II) CHANGE IN THE STRUCTURE OF INDIVIDUAL CHROMOSOMES
A) Chromosome rearrangements

deletion
duplication
inversion

paracentric - centromere is outside of the inversion loop
pericentric - inverted section contains the centromere

translocation

Deletion
Can produce fragments that are centric (with centromere) and acentric (lacking centromere). Acentric fragment is lost - WHY?
Possible effects:
"pseudodominance" the normal chromosome of the pair has the only copy of the missing genes, so all these are seen. Recessive alleles are not masked. Similar to X-linked trailts in males.
Breakage and rejoining can produce a dicentric chromosome with two centromeres. Pulled apart at random locations during second meiotic division (Fig 8.1 text)

Inversion
Requires two breaks in the same chromosome.
Possible effects:
"position effect", change in gene expression because of change in surrounding DNA.
Reduction in crossover frequency within the inverted region.

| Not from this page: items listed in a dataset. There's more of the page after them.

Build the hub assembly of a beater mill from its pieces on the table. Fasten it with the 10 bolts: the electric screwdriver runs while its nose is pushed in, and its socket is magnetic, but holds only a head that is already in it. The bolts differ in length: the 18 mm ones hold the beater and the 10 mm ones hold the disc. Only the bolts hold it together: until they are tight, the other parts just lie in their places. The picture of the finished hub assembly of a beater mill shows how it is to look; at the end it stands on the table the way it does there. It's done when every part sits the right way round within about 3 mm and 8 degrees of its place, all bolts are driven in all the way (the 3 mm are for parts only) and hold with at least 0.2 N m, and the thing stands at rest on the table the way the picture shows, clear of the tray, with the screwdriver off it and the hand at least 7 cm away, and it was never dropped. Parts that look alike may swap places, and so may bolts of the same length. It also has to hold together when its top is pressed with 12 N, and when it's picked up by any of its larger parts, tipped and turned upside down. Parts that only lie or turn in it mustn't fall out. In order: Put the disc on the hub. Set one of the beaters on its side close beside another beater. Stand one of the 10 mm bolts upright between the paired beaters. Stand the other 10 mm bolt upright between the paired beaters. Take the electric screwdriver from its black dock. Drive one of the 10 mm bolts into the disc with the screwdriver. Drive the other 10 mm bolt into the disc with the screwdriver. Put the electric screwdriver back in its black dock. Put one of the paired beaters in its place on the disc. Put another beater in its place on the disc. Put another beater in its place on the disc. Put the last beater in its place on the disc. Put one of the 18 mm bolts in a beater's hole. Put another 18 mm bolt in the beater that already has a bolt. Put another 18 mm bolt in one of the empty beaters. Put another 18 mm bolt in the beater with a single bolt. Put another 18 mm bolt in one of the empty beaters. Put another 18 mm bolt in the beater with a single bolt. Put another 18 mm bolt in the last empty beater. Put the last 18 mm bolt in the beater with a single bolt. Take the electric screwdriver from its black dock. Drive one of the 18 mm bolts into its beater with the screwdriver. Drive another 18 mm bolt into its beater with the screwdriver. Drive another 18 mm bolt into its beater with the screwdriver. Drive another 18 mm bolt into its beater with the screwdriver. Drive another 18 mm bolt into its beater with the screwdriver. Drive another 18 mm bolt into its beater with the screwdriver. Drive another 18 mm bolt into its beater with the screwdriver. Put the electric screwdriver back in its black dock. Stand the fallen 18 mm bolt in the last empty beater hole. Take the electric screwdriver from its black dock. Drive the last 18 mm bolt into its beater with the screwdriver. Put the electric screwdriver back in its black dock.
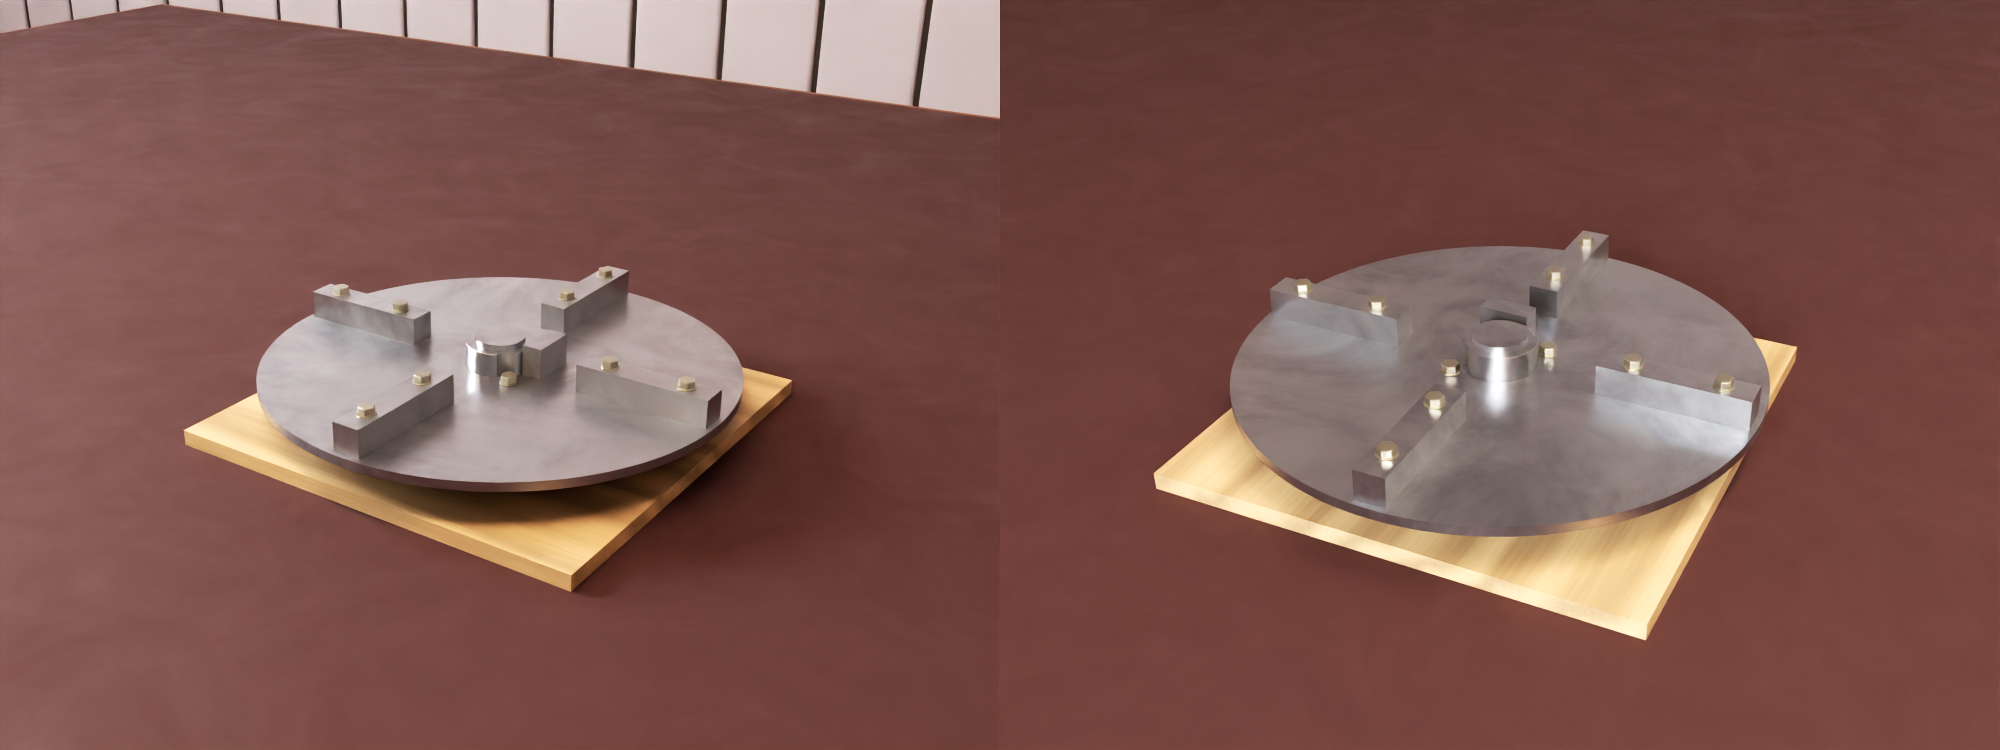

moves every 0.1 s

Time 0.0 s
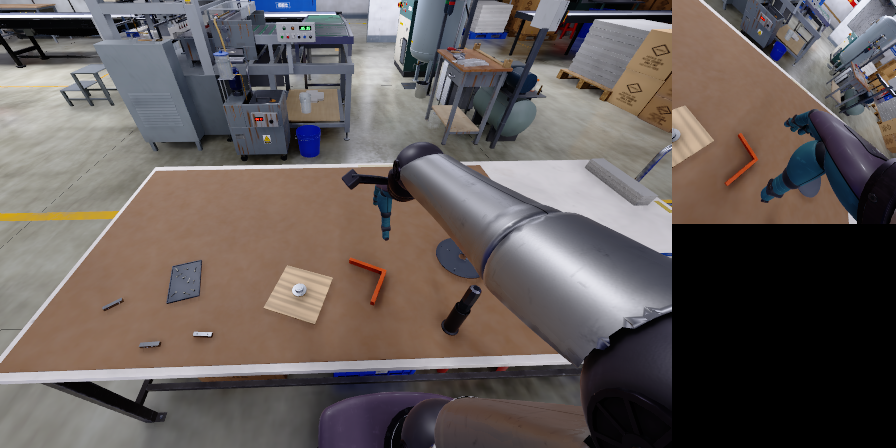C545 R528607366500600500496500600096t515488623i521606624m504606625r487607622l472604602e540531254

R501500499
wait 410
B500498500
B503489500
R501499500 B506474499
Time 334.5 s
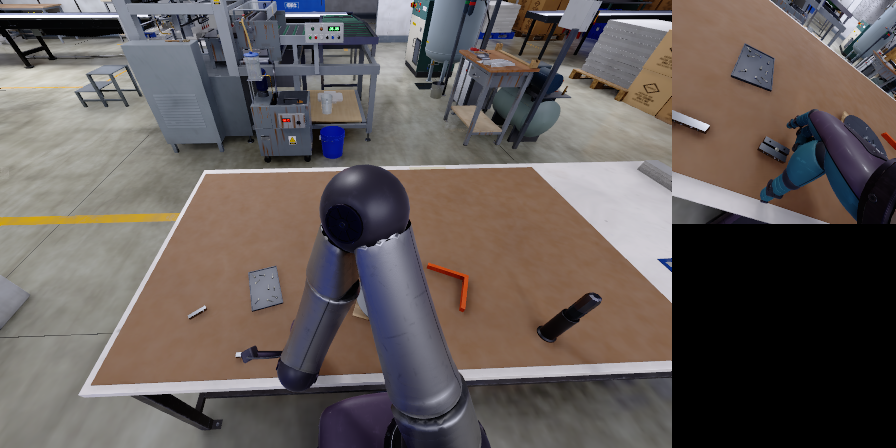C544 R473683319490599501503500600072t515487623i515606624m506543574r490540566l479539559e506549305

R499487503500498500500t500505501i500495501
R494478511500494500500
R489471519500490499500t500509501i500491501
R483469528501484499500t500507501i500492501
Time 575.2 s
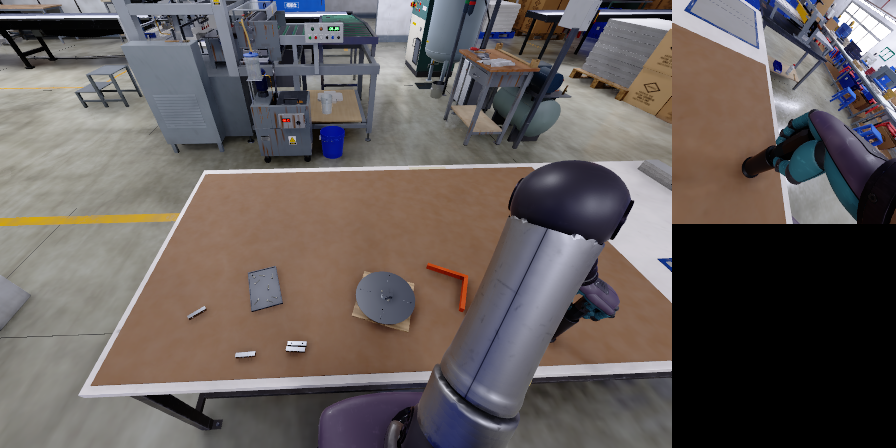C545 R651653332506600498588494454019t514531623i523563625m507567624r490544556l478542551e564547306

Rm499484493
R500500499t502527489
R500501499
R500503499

Must form a loop in order to line up the genes correctly.
If crossing over does occur within the inversion loops, not all the gametes will be viable; may result in a dicentric or acentric chromosome.

Translocation
Movement of a piece of one chromosome to another. Can also be reciprocal translocation - the ends of two nonhomologous chromosomes are translocated to each other.
Possible efects:
position effects, new linkage rearrangements

Duplication
gene dosage effects

B) Chromosomal rearrangements in humans

fragile-X syndrome, 1/1250 males, 1/2000 females. A region at the X-chromosome tip that looks like it is hanging by a thread and breaks off more easily. (fig 8.15 text). Increase in the number of CCG repeats in the FMR-1 gene. Normally 6-50, but increases to 230-2000 copies.

Cri-du-chat (46, XX or XY, 5p-). Deletion in "p" arm of chromosome 5 (Fig 8.16, text)

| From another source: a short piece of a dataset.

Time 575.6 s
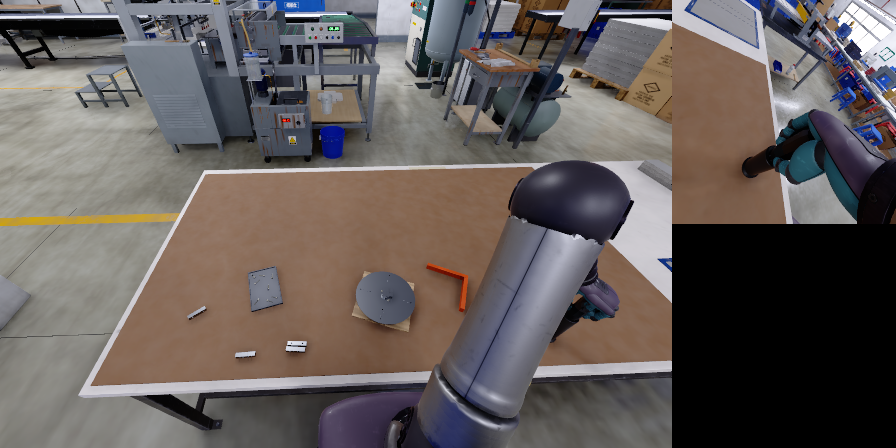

    C) Chromosome mutations and cancer
    Are mutations cause or result of cancer?
    Some types of tumors are consistently associated with specific chromosome mutations.
    Deletions, inversions, and translocations assoc. with specific cancers.

1. deletions - remove "tumor suppressor genes" that control the cell cycle.
2. inversions, translocations - may disrupt tumor suppressor genes. May cause fusion protein with altered regulation. May transfer a cancer-causing gene to a new location where it is activated by different regulatory sequences.

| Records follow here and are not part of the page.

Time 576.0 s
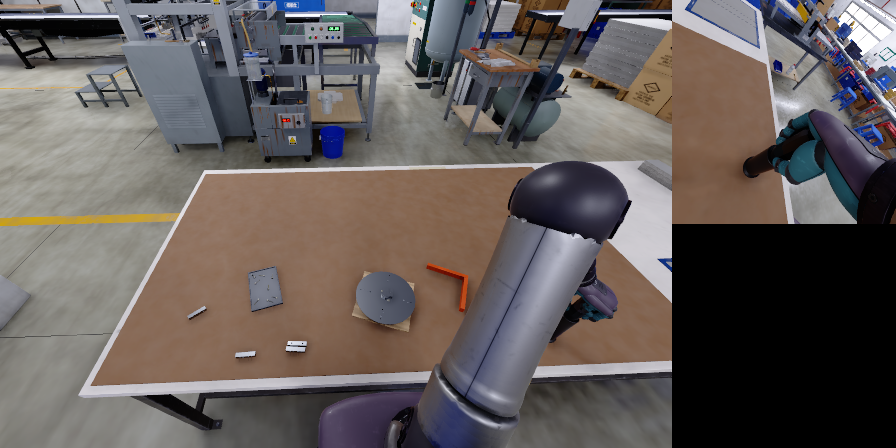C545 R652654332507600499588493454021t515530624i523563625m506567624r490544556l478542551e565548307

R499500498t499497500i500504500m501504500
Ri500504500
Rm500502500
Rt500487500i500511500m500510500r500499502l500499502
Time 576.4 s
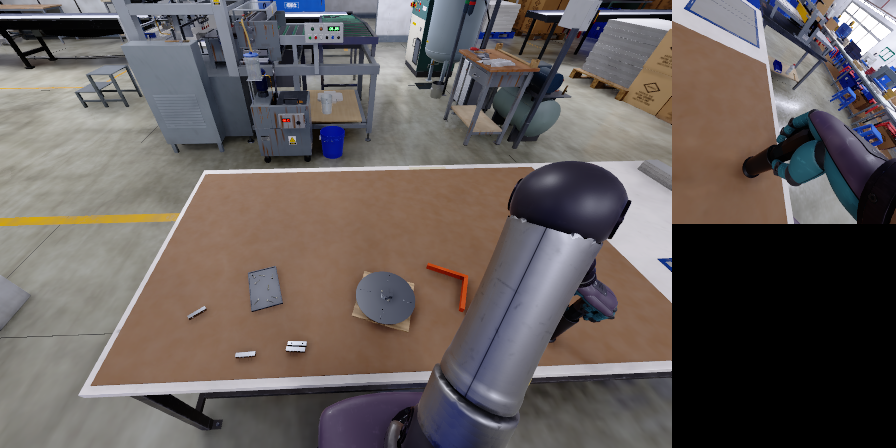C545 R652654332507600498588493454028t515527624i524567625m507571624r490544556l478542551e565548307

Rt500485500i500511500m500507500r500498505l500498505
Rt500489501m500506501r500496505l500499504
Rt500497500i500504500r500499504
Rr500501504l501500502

Philadelphia chromosome - shortened chromosome 22. 90% of patients with chronic myeloid leukemia. Reciprocal translocation between the long arm of chromosome 22 and the tip of the long arm of chromosome 9. Part of c-ABL from chromosome 9 is fused with the BCR gene from chromosome 22. Fusion protein much more active than the normal protein. Stimulates cell division.

Burkitt lymphoma - cancer of B lymphocyles. Recip translocation btwn a piece of chromosome 8 and chr. 2, 14, or 22 which carries genes for immune response. The c-MYC gene is now next to a gene for an immunoglobulin protein. c-MYC is expressed in the B cells and stimulates cell division.